The discovery of the multiple system of transiting planets around Kepler-9 (Holman et al. 2010) opens a new window on characterisation of exoplanets and on understanding their formation. The system consists of two Saturn-size planets with 19.2 and 38.9 day orbital periods and a likely super-Earth candidate with a 1.6 day orbit (Torres et al. 2011). The advantage of this system is that the planets and the star share the same age within a few million years, therefore we can constrain the composition of one giant planet much more accurately relative to the other. These two planets are also in a 2:1 mean motion resonance, which means that their dynamical history is strongly constrained. Altogether, this implies that a detailed scenario of the formation and the dynamical and physical evolution of the complete system may be obtained. In this first article, we focus on the compositional constraints obtained for the three planets in the system.

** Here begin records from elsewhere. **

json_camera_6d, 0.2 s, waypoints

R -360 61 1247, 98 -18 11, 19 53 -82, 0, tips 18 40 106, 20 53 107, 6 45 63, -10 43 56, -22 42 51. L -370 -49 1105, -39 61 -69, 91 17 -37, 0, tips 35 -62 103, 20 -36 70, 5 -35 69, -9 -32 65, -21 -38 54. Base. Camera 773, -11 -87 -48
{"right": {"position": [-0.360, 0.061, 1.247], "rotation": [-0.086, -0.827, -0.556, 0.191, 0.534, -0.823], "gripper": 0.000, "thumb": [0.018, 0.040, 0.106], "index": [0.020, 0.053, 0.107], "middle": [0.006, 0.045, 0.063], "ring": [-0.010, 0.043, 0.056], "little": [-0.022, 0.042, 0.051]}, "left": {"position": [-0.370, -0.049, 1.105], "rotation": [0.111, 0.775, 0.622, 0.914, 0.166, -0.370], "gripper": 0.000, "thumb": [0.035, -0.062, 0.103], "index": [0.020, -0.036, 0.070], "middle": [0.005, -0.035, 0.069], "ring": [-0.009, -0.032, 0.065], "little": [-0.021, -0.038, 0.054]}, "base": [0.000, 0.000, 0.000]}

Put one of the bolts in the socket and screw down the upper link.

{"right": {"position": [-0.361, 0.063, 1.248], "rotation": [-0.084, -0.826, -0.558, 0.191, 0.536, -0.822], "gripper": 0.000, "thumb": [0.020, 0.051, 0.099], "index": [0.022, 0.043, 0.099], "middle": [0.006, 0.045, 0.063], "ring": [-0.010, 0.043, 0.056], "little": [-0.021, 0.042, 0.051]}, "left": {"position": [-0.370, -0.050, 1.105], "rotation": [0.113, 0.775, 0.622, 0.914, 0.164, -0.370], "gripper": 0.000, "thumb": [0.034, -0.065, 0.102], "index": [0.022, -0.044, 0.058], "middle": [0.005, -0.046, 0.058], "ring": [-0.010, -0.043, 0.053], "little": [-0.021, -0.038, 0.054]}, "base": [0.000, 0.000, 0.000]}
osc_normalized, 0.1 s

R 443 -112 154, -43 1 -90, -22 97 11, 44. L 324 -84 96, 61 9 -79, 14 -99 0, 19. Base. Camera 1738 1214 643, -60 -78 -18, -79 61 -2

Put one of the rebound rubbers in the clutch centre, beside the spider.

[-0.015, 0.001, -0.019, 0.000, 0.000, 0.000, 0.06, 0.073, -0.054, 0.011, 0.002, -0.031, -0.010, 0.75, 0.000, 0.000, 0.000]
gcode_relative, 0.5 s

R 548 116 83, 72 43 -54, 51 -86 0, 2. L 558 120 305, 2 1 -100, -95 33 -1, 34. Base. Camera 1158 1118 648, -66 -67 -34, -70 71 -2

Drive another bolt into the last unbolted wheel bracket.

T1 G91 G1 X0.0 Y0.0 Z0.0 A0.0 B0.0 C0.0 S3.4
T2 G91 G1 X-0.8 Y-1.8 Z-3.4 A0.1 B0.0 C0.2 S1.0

Given that the largest uncertainties in the parameters of transiting planets arise from the uncertainties in the star (e.g. Sozzetti et al. 2007; Torres et al. 2008), we first derive the stellar properties (Sect. 2). We subsequently infer the compositions of the two confirmed giant planets (Sect. 3) and model the possible composition for the small planet candidate, Kepler-9d in Sect. 4. We finish by discussing the implications of our results.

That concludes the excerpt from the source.